Subject: Re: Researching the possible causes and mechanisms of Rheumatoid Arthritis

For the most part, blood cells and platelets develop from a common precursor cell in the red bone marrow.

The precursor cell, because it gives rise to many different cell types yet still remains to make more, is also called a stem cell.

The term "stem cell" is generic, and could refer not only to a cell type that manufactures blood cells but also to cells that generate the mature cells of other tissues

The particular stem cell that produces our blood cells is the hemocytoblast.
"Hemo-" is for blood, "cyto" is for cell, and "-blast" means a cell that can divide to make more cells.
Taken together, a hemocytoblast is a cell that can divide to make more and more blood cells.
The hemocytoblast remains in the red bone marrow.

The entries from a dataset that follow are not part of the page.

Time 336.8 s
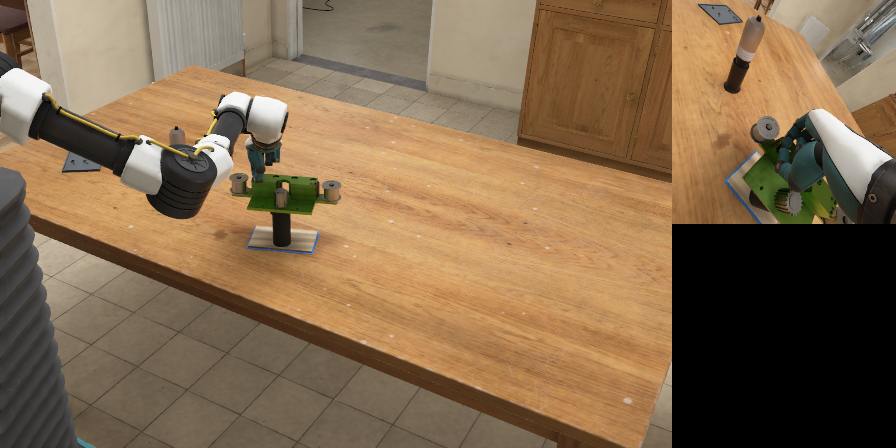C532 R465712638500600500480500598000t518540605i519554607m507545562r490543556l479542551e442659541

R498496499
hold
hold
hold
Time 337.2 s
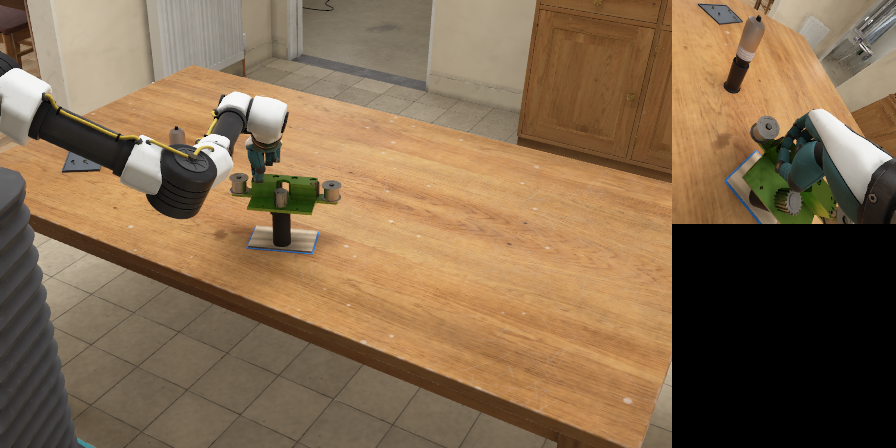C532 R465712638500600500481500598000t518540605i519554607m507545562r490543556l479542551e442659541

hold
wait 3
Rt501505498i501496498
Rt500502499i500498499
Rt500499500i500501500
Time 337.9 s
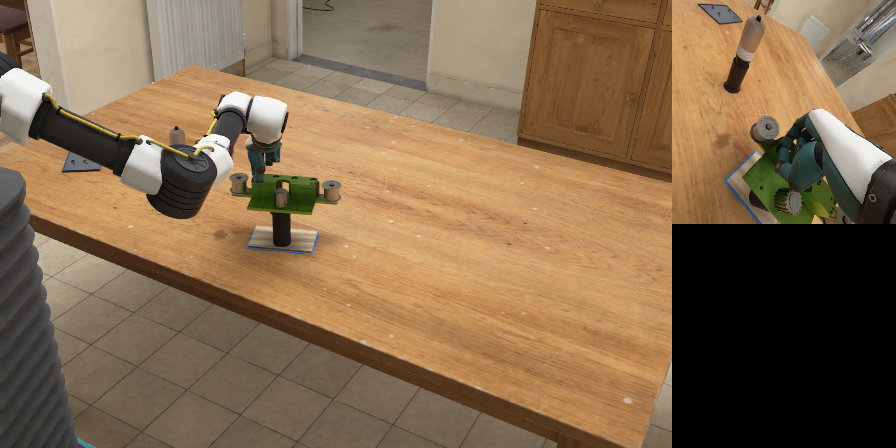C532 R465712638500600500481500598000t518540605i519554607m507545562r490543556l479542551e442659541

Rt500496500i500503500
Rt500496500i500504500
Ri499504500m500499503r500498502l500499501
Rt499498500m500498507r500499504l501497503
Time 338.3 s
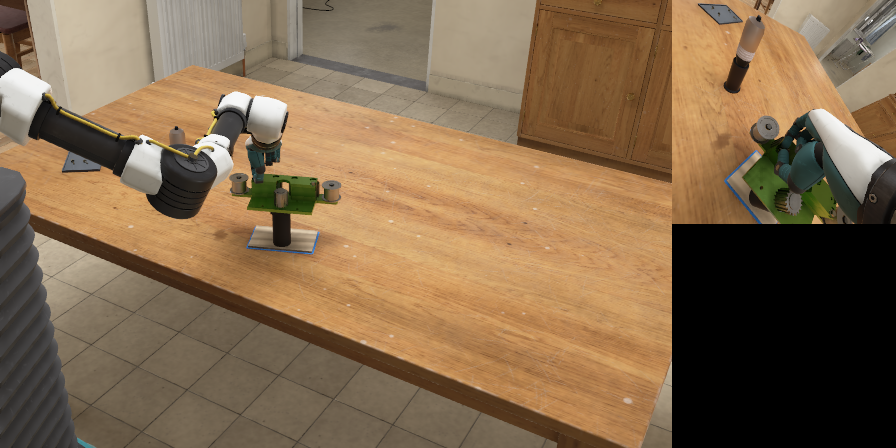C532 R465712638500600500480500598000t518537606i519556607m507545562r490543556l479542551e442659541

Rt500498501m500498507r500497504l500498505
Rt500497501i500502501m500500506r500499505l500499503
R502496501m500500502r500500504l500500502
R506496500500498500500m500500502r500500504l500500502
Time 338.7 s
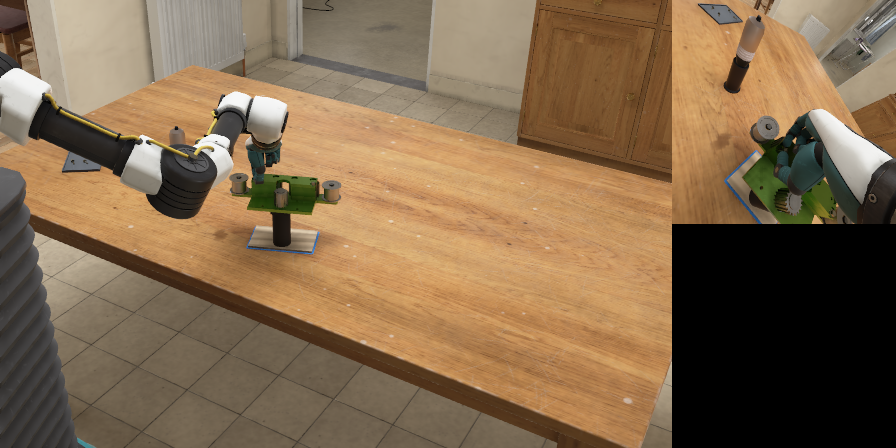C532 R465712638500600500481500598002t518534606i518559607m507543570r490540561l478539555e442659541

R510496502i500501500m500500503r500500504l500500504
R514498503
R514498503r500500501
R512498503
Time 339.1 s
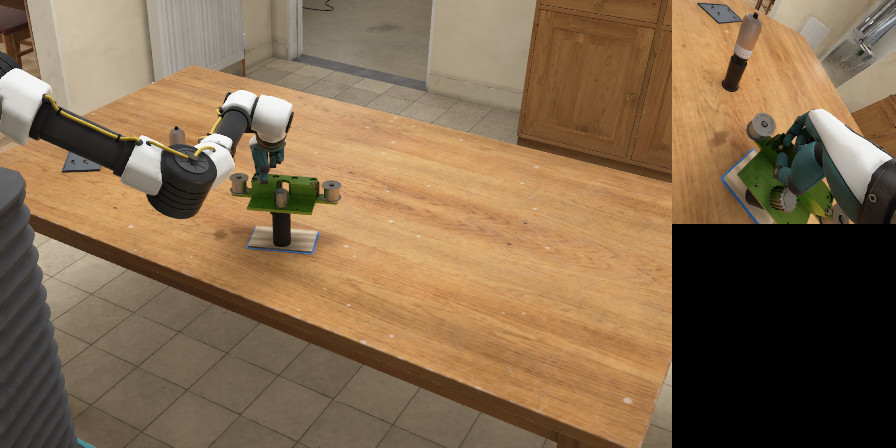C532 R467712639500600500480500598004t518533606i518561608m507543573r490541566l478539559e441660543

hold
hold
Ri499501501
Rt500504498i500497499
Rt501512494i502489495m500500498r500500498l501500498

There are two types of bone marrow: red marrow and yellow marrow.
hemocytoblasts also make the red blood cell, which gives marrow it is in is a red appearance.

A hemocytoblast can divide many times.
Each time it divides (mitosis) it is into two, one of its two daughter cells remains as a hemocytoblast; this ensures the continued existence of hemocytoblasts in the bone marrow.
The other daughter cell will change into a different type of cell.
The type of cell it becomes depends on the signals (like hormones) that find their way to the bone marrow from the blood.

Explanations: HEMOCYTOBLAST (Also called hemoblast, lymphoidocyte)
A pluripotential blast or stem cell thought to be capable of giving rise to all other blood cells.

Explanations: BLAST CELL: A cell that can divide to make more cells.